HCV-positive patients are more likely to develop severe arterial calcification, according to Fayed et al. This could be due to an increase in intact PTH, Ca X P product [14]. In this study, we discovered that eradicating HCV with DAA significantly impacted serum PO4, intact PTH, and FGF23, all of which were dramatically reduced. Also, despite no change in oral calcium over the research period, serum calcium increased significantly, implying that HCV eradication had a major influence on CKD-MBD. Chronic HCV infection can lead to a heightened immune reaction and activation leading to a chronic inflammatory state that can affect several systems [15], and HCV treatment with DAAs showed normalization of regulatory T-cell and other specific T- and B-cell populations [16]. Activated T cells and B cells secrete RANKL and other inflammatory cytokines such as TNFα and IL-17A that promote RANK expression on monocytes increasing the number of osteoclast precursors and thus of RANKL responsive cells capable of differentiating into osteoclasts [17], which enhance bone resorption and release excess phosphorus into the blood. As known, hyperphosphatemia complexes serum calcium, decreasing the levels of ionized calcium and triggering the release of PTH, resulting in secondary hyperparathyroidism in CKD and ESRD. Also, FGF23 serum levels are reported to increase in CLD patients [18]. This may explain why increased PTH levels are negatively associated with secondary osteoporosis in these patients [19]. All the above-mentioned can speculate why HCV eradication using DAAs in hemodialysis patients improved bone-mineral parameters, including a dramatic decrease in serum phosphorus, intact PTH, and FGF23 with a significant increase in serum calcium.
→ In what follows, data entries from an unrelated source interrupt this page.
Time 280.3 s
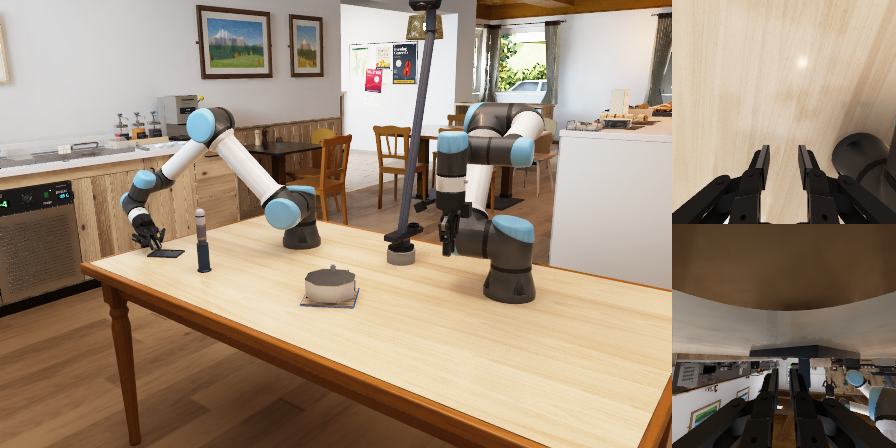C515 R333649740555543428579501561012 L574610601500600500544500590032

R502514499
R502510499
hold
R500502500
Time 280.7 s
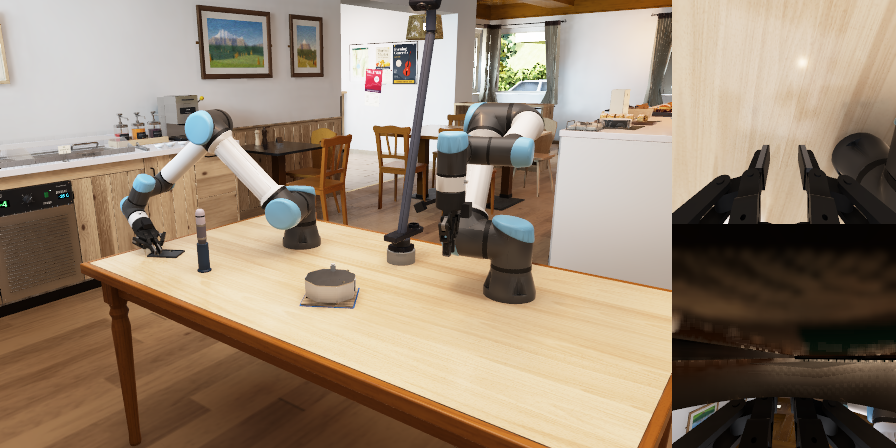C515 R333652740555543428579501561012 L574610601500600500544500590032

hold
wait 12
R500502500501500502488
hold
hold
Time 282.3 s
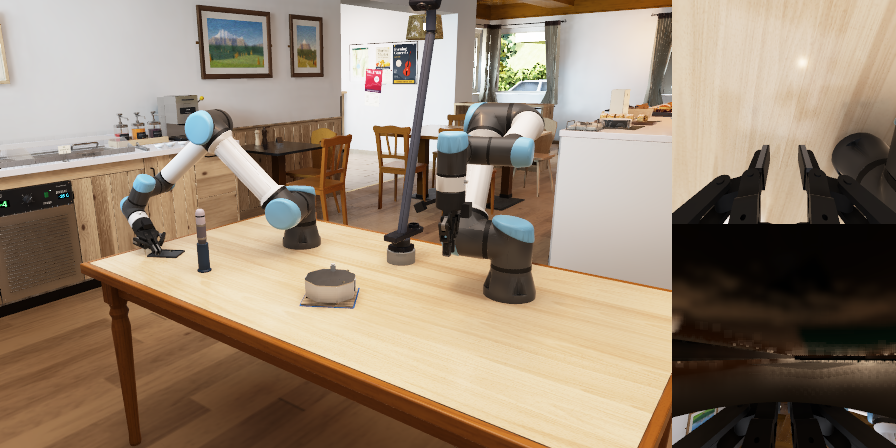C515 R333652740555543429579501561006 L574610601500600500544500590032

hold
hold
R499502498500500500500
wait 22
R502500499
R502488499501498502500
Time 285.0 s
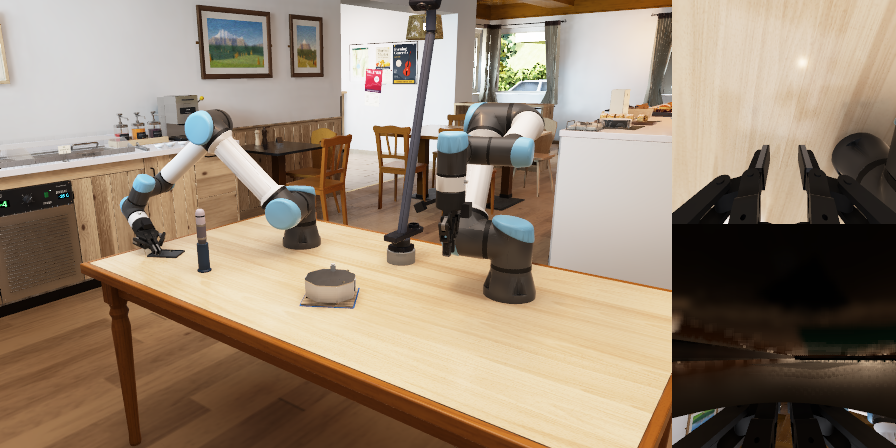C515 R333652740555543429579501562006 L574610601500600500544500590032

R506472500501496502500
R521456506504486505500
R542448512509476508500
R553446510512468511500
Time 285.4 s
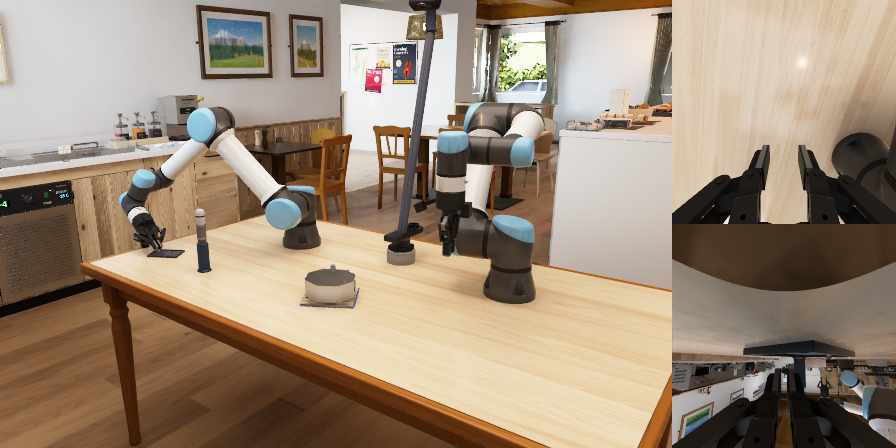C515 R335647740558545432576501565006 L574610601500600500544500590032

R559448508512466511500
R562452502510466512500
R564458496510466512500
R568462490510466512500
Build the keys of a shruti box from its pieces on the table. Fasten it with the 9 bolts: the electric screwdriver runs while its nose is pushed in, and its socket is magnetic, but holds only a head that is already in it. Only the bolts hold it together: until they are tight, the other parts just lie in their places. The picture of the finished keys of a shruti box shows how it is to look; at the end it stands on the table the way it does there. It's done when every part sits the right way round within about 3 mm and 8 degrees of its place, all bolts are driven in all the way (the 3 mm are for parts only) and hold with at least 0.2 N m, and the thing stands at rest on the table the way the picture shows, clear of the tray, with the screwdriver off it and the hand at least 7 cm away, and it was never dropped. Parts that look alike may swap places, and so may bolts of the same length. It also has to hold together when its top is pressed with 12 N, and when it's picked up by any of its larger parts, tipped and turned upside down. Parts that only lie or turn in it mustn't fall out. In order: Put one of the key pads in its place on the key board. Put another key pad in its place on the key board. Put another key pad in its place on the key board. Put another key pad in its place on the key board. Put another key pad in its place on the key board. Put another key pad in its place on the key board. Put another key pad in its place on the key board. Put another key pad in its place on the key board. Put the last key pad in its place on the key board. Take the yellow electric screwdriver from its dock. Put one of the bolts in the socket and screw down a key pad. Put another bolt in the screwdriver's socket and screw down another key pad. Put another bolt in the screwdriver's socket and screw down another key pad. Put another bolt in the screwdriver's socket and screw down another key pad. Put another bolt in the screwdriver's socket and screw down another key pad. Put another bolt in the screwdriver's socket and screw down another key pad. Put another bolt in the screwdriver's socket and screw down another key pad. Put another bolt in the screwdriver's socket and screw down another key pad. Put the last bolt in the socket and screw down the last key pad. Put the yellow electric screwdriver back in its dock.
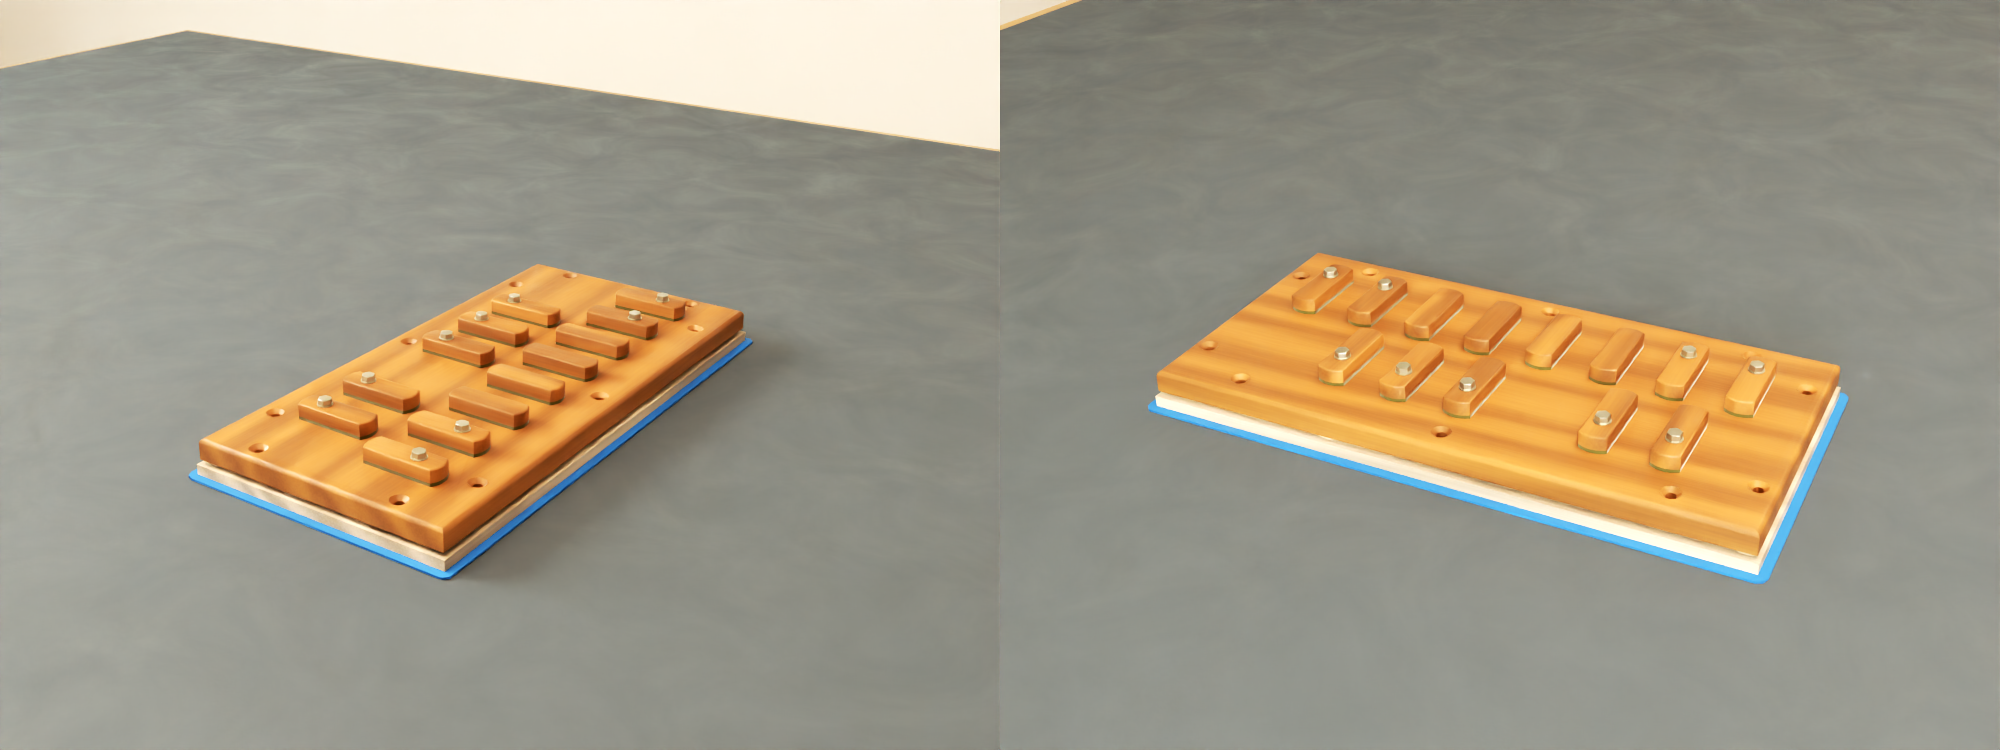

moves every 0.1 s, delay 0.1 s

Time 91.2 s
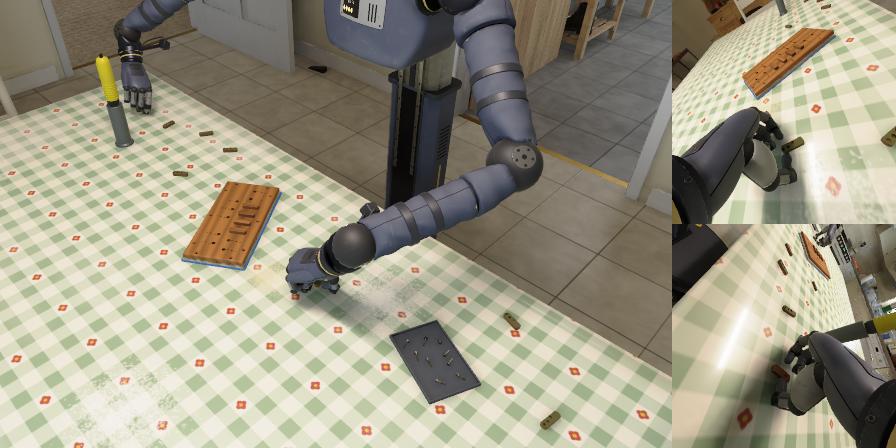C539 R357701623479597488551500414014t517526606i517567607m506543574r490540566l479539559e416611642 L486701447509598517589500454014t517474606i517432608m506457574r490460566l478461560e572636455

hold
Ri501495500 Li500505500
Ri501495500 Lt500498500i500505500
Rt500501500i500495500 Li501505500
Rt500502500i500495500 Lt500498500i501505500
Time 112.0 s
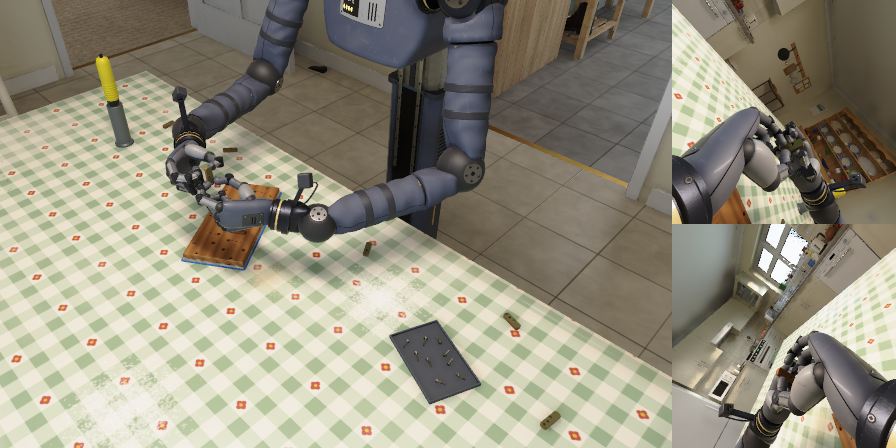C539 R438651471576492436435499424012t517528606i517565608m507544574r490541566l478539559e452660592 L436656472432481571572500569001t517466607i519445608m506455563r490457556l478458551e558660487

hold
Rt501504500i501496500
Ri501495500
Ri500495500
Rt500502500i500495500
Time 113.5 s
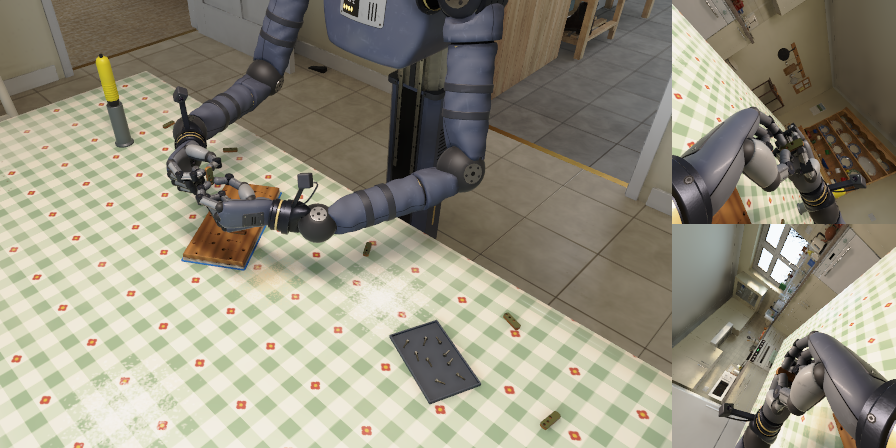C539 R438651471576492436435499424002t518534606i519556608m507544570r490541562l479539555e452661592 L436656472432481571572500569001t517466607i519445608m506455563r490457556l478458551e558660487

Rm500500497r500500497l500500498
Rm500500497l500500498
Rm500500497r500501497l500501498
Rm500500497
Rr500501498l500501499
Insulin resistance is linked to a variety of HCV-related problems. Hepatic fibrosis, steatosis, hepatocellular carcinoma, and antiviral therapy resistance can all be caused by HCV-related insulin resistance. Insulin resistance caused by HCV infection is thus a therapeutic target at any stage of infection. HCV interacts with the insulin signaling system by modulating normal cellular gene expression [20]. HCV infection is linked to a high prevalence of insulin resistance, as well as increased insulin and glucose levels in chronic hemodialysis patients [21]. The eradication of HCV in hemodialysis patients reduced peripheral insulin resistance as measured by a considerable drop in fasting insulin levels and HOMA-IR, according to our findings. Using a combination of sofosbuvir/ledipasvir and ribavirin for 12 weeks, Giacomo et al. investigated the effect of treating HCV patients with DAA on insulin resistance in non-diabetic patients who were not on dialysis and found an improvement in peripheral insulin sensitivity, but no difference in endogenous glucose production, lipolysis suppression, or substrate oxidation (22).

Conclusion

Eradication of HCV in hemodialysis patients with interferon-free direct acting antivirals showed a statistically significant impact on hemoglobin, ferritin level, bone-mineral parameters, FGF23, and improvement on peripheral insulin resistance and also reduction in subcutaneous Erythropoietin and IV iron requirements for correction of anemia in hemodialysis patients which may have an impact on national income.